IBM and Nvidia developing ESS 3200-based DGX SuperPOD

IBM and Nvidia are building a DGX SuperPOD system based on its IBM’s ESS 3200 storage server and Spectrum Scale. It has an updated reference architecture for DGX PODs and released benchmark data for the ESS 3200 and a DGX POD.

A DGX POD is a reference architecture for AI processing and contains up to nine Nvidia DGX-1 servers, twelve storage servers (from Nvidia partners), and three networking switches to support single- and multi-node AI model training and inference using NVIDIA AI software. A SuperPOD is an updated and larger POD architecture, that starts at 20 Nvidia DGX A100 systems and scales to 140 of them.

Douglas O’Flaherty, Global Ecosystems Leader for IBM Storage, has written a blog, in which he states: “IBM Storage is showcasing the latest in  Magnum IO GPU-Direct Storage (GDS) performance with new benchmark results, and is announcing an updated reference architecture (RA) developed for Nvidia 2-, 4-, and 8-node DGX POD configurations. Nvidia and IBM are also committed to bringing a DGX SuperPOD solution with IBM Elastic Storage System 3200 (ESS 3200) by the end of Q3 of this year.”

IBM ESS 3200.

He writes that “With future integration of the scalable ESS 3200 into Nvidia Base Command Manager, and including support for Nvidia Bluefield DPUs, networking and multi-tenancy will be simplified.”

The ESS 3200 is a 2U × 24-bay all NVMe SSD system supporting up to eight InfiniBand HDR-200 or Ethernet-100 ports.

O’Flaherty says that IBM has “issued updated IBM Storage Reference Architectures with NVIDIA DGX A100 Systems,” and this is, he told us, “to reflect the increased capability of the ESS 3200 (2x that of the 3000)”. The Reference Architecture uses Nvidia’s CPU/DRAM bypass GPU-Direct scheme to set up RDMA links between the ESS 3200 storage and the DGX-A100 GPUs so that Spectrum Scale can read and write to these GPUs in the DGX POD at high speed.

According to a 2020 IBM reference architecture (RA) doc, and using GDS-enabled Fio Bandwidth testing, “the total system read throughput scales to deliver[y] of 94GB/sec with two ESS 3000 units and eight DGX A100 systems,” and “the total system write throughput scales to 62GB/sec with two ESS units and eight DGX A100 systems.”

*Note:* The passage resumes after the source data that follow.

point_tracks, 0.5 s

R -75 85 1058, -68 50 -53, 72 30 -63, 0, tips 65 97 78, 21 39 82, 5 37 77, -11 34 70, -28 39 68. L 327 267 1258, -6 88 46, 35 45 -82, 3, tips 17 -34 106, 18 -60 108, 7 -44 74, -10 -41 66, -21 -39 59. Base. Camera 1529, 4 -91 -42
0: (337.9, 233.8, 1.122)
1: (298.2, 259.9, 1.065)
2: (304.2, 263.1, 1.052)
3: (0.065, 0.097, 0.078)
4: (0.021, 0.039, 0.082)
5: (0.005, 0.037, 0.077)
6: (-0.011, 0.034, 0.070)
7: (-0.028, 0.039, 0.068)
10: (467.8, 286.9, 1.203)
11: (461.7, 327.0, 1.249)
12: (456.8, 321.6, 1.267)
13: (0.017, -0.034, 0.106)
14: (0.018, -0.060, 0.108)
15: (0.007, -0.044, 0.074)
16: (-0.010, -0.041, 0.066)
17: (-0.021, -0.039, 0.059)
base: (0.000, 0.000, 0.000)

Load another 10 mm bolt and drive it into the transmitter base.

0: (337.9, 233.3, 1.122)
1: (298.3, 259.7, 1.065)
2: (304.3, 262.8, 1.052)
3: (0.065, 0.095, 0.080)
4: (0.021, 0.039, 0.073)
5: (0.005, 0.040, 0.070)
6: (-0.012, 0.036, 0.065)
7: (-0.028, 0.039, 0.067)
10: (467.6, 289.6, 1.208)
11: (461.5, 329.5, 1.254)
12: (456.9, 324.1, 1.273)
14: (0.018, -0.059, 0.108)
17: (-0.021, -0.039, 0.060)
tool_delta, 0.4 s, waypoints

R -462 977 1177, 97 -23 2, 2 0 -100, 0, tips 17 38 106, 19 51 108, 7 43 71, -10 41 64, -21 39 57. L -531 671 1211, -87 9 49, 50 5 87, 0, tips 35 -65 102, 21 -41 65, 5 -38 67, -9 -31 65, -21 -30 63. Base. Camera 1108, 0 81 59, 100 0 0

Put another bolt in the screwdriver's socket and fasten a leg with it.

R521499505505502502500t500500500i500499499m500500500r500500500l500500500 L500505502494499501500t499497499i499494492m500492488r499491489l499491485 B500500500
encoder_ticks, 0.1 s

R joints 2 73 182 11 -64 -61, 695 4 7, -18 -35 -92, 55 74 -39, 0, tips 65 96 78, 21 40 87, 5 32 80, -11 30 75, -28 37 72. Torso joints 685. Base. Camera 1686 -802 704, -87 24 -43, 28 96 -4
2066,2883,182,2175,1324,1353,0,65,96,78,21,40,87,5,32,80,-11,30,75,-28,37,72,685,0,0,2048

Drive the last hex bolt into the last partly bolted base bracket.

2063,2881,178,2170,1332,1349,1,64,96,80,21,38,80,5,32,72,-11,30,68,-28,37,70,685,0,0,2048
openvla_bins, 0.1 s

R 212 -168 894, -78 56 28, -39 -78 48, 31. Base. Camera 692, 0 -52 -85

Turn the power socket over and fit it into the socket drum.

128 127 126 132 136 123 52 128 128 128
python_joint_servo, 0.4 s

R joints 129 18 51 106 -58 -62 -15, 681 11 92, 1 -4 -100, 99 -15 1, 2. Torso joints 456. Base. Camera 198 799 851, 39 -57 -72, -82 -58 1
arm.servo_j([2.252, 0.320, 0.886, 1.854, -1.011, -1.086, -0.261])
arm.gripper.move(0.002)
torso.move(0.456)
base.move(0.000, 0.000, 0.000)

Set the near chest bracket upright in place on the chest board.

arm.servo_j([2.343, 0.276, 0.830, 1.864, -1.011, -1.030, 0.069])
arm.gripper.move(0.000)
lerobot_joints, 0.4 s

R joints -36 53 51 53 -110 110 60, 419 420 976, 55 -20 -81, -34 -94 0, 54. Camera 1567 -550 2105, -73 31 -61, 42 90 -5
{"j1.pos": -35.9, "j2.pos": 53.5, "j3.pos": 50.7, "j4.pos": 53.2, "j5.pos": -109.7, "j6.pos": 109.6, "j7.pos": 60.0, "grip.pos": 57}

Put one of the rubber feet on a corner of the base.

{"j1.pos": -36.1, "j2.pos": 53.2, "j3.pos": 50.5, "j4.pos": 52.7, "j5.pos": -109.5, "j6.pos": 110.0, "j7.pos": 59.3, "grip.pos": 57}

The ESS 3200 is much faster than the ESS 3000, and that edition of the RA did not use GPU-Direct Storage, only using the Storage Fabric in keeping with the NVIDIA guidelines.

DGX POD network views

There are two views of the network in a DGX POD: the storage fabric view and the compute fabric view.

The storage fabric network is 2x HDR/200GbitE NICs connected through the CPU, while the compute fabric is 8x HDR NICs closely connected to the GPU. The storage fabric in the IBM ES3200 reference architecture has a theoretical maximum of 50GB/sec (2x HDR) to a single DGX and actually delivered 43GB/sec, 86 per cent of the theoretical maximum. 

The compute fabric on a single DGX has a theoretical maximum of 200GB/sec (8x HDR). with GPU-Direct Storage a pair of ESS 3200s demonstrated 191GB/sec, or 95.5 per cent of the theoretical maximum — much faster than the ESS 3000’s 94GB/sec. 

Bootnote 1. Nvidia GPU-Direct release notes for May 2021 (Open Beta Release v0.95.1) indicate support has been added for Excelero’s NVMesh devices and ScaleFlux computational storage. Support has also been added for Mellanox OpenFabrics Enterprise Distribution for Linux (MLNX_OFED) which can use distributed file systems from WekaIO (WekaFS v3.8.0), DDN (Exascaler v5.2) and VAST Data (VAST v3.4). Other supported block access and filesystem access systems supported are ScaleFlux CSD, Excelero NVMesh and PavilionData.